Justement les rencontres… où sont-elles. Il n’y a à proprement parler aucun échange avec les spectateurs ni même entre eux. Une triste constatation qui témoigne d’un manque flagrant au niveau de la communication, mais surtout de l’échange. Mais peut-être que tout ça n’est qu’une habile prétérition révélant l’absence de réunions tant nécessaires pour notre bien commun; le silence entourant la parole d’autres comme monsieur Ducros qui n’osent ou ne savent le faire?
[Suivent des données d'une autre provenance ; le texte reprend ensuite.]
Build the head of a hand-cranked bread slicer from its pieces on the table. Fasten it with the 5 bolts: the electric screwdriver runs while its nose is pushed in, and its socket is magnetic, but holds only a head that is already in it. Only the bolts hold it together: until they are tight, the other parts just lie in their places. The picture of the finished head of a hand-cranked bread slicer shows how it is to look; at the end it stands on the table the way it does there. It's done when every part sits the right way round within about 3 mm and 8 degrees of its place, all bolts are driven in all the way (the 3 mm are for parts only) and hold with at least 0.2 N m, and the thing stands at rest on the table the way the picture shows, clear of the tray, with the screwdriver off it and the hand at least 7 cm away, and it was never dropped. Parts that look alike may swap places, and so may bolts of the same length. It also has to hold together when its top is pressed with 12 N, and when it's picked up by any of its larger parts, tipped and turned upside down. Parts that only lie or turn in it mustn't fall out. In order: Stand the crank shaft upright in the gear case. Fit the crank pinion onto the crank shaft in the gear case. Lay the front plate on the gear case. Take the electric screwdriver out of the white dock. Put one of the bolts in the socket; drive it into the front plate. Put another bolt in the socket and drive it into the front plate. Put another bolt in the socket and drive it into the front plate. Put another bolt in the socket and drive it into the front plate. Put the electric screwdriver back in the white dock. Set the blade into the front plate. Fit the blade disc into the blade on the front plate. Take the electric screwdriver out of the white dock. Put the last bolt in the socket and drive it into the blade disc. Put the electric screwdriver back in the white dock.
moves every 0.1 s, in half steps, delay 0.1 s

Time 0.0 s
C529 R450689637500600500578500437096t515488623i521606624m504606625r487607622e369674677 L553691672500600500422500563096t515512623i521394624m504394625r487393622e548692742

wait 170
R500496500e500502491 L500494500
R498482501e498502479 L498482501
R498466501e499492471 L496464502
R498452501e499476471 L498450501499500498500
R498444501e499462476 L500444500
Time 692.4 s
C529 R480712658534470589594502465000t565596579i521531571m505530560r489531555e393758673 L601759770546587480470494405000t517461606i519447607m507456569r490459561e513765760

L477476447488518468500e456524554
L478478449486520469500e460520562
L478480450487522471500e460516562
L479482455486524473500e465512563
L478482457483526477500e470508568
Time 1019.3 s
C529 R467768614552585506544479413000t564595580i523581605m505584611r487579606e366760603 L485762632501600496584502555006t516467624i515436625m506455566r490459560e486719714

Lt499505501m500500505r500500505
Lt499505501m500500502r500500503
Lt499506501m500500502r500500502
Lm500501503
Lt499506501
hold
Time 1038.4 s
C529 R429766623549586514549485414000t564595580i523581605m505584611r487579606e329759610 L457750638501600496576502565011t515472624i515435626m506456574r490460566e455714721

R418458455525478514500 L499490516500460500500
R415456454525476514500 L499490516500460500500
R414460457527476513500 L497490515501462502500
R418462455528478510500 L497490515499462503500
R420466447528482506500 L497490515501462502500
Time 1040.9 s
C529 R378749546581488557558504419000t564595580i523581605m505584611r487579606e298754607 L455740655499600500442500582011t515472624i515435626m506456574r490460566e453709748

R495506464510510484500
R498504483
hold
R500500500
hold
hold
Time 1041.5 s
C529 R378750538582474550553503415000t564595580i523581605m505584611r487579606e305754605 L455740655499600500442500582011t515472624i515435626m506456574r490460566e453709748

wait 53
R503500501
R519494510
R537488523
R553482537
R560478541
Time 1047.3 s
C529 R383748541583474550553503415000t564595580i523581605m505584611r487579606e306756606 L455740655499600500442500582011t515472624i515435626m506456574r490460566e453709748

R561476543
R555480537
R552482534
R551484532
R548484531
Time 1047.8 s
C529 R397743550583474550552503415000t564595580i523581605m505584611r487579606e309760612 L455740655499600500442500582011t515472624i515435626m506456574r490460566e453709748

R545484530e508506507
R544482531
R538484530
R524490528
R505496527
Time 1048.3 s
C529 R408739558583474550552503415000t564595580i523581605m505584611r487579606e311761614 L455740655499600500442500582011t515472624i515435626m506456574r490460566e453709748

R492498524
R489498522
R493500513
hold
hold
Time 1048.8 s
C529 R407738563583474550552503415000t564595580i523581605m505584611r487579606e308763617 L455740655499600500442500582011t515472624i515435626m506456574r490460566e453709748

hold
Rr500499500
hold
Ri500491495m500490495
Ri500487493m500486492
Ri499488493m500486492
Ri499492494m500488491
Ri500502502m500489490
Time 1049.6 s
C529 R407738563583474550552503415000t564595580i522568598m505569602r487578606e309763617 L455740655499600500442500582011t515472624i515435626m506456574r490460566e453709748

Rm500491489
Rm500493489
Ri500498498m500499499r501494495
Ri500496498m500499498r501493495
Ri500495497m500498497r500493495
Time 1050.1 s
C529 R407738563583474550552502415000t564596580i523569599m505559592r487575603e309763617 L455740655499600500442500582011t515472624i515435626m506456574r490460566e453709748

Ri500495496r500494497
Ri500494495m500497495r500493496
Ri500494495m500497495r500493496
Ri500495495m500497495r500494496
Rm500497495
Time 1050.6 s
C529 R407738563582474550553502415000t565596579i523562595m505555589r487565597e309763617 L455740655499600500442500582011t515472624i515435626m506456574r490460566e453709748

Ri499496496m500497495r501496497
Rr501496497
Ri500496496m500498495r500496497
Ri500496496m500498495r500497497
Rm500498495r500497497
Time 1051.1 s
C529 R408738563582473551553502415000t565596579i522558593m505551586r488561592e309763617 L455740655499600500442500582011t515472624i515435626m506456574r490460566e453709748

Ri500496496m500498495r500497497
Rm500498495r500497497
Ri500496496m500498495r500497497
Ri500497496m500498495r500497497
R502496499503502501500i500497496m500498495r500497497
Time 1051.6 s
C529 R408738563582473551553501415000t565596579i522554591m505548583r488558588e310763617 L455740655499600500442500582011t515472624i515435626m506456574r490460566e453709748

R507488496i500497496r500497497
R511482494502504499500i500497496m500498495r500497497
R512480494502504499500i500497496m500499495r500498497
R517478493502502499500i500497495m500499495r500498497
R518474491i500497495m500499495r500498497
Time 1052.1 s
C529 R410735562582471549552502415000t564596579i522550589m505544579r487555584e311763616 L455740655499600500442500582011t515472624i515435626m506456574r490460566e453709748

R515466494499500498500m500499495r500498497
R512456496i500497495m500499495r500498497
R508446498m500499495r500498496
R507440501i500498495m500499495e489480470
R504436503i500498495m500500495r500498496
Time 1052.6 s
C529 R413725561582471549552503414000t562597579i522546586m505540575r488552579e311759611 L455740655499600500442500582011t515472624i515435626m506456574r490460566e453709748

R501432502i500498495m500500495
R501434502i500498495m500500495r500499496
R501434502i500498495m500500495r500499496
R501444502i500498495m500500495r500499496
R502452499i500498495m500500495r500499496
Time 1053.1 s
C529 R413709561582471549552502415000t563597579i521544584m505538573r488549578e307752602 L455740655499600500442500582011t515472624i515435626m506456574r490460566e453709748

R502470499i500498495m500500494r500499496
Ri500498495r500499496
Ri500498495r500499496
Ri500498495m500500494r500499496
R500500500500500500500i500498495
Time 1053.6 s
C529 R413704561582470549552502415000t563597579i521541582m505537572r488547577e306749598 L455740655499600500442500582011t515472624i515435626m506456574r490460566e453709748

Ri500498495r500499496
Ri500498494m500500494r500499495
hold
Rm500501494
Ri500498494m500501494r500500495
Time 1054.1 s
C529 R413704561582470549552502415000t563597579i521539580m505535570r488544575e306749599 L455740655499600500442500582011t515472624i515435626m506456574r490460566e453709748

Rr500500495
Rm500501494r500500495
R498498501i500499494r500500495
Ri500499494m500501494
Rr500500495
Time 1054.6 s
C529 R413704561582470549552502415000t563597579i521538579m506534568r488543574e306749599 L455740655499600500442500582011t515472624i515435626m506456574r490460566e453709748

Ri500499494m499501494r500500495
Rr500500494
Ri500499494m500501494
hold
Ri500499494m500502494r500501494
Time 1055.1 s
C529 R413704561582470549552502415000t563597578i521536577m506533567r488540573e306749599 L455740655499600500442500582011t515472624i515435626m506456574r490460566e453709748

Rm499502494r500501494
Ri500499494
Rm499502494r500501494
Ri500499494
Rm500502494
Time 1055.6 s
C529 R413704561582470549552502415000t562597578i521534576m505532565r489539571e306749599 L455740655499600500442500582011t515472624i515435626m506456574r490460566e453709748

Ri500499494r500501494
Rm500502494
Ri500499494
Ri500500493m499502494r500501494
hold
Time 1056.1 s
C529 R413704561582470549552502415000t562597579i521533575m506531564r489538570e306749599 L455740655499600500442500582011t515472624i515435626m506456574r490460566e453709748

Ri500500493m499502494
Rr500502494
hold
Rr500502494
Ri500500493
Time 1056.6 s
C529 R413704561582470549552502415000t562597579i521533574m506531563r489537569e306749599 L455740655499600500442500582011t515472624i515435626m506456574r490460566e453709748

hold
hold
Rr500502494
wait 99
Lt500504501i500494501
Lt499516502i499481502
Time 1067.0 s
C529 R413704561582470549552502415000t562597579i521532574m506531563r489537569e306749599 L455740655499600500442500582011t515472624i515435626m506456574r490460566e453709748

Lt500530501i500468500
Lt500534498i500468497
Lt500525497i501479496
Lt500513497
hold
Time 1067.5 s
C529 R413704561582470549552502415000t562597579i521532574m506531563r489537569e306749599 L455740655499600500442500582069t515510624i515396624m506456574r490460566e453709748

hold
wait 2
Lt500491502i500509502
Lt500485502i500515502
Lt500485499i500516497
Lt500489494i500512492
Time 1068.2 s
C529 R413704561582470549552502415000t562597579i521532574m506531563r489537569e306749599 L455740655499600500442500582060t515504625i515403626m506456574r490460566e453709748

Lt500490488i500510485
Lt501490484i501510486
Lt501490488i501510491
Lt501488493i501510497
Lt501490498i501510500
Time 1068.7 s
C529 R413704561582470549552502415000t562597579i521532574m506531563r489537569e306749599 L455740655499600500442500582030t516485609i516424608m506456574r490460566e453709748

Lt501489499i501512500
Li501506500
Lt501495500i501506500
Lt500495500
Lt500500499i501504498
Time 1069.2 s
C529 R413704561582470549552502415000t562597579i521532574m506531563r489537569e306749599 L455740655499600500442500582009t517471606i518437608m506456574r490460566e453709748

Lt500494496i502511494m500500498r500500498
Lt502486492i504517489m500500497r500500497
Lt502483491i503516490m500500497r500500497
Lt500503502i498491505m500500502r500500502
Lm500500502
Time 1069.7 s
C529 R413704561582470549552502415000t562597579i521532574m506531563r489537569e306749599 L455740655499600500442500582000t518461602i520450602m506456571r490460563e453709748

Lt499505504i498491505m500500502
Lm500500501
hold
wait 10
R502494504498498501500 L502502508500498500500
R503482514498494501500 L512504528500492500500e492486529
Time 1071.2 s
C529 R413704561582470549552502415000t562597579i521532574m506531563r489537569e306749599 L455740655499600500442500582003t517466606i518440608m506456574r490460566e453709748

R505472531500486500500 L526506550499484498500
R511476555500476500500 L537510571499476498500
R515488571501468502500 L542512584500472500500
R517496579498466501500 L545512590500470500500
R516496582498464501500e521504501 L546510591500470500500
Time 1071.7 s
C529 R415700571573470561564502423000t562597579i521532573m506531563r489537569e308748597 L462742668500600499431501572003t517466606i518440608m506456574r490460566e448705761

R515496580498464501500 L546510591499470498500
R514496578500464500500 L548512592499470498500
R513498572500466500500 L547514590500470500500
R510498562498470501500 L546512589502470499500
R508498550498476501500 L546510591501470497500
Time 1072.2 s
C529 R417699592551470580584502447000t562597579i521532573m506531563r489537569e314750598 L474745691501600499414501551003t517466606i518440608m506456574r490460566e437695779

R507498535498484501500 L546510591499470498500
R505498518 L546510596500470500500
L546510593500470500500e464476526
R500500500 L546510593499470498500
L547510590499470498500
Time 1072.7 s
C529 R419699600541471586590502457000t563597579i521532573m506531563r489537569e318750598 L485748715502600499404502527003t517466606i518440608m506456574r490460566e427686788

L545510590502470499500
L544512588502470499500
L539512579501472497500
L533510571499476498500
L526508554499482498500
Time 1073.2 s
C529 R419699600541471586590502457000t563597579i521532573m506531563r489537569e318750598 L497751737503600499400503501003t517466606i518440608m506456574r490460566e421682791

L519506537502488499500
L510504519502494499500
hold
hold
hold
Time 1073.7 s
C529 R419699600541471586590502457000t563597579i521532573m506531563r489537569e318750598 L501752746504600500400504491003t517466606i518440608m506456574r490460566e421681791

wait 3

Cela ne veut pas dire de tirer sa rage dans les airs sans but ni direction, spécialement quand il y en a des choses pas agréables à dire sur notre système au-delà des pensionnats. Soyons honnêtes, même si le Québec a pu être affecté négativement par la grande main de l’Église Catholique, nous sommes tout de même loin de ce qui fut fait aux peuples autochtones. Si rien n’avait été dénoncé; qui sait si le sort qui leur aurait été réservé n’eût su s’apparenter à celui de détenus des camps de concentration? La cartographie de notre territoire est désormais tracée dans le sang, la neige et le feu. Parce qu’on s’invite chez eux, mais on n’ose pas encore les inviter chez nous.
La première fois que j’ai été face à une autre culture, c’était celle des autochtones. Il faut dire qu’au début des années 90 — à Laval — la diversité… Disons qu’il fallait encore sortir de la ville pour en trouver facilement. Jeune j’ai fait les scouts — les Castors qui sont comme des scouts juniors — et c’était bien mieux que les camps de jours parce que là-bas tout le monde était des nerds alors je me faisais moins écœurer. Un été, on avait eu une sortie où on allait à la rencontre de ces peuples qui connaissent tout de l’endroit où j’apprenais à vivre et je fus tout simplement émerveillé de voir qu’on pouvait vivre autrement que les adultes que j’avais habituellement autour de moi. C’est certain que je ne comprenais pas grand-chose, c’était peut-être même pas une vraie excursion; je ne suis pas le meilleur juge de la situation vu l’âge que j’avais. J’ai jamais cessé de sentir que ma place était ailleurs. Je n’ai pas la prétention de croire qu’elle est avec les autochtones, mais certainement pas à soutenir un environnement qui souhaite simplement m’exploiter.
On s’est tous fait monter un beau grand bateau; eux, moi et vous aussi. Nous sommes tous prisonniers de cette cage de verre que l’on nomme société occidentale. Ici, nous ne sommes plus des êtres vivants, mais des produits bons à consommer ou à jeter. Tout le monde est égal dans ce pays, tout le monde n’est rien. On veut faire croire à tout un chacun qu’iel est spécial, mais vous savez ce qu’on dit quand tout le monde est super? Ne pas se perdre dans la masse, ne pas disparaître au large, l’absolu ne laisse pas de place pour naviguer. Peut-être faut-il simplement rester quelque part entre le rivage et l’horizon?
La cartomancie du territoire est présenté au Festival Cinemania les 9 et 13 novembre 2024.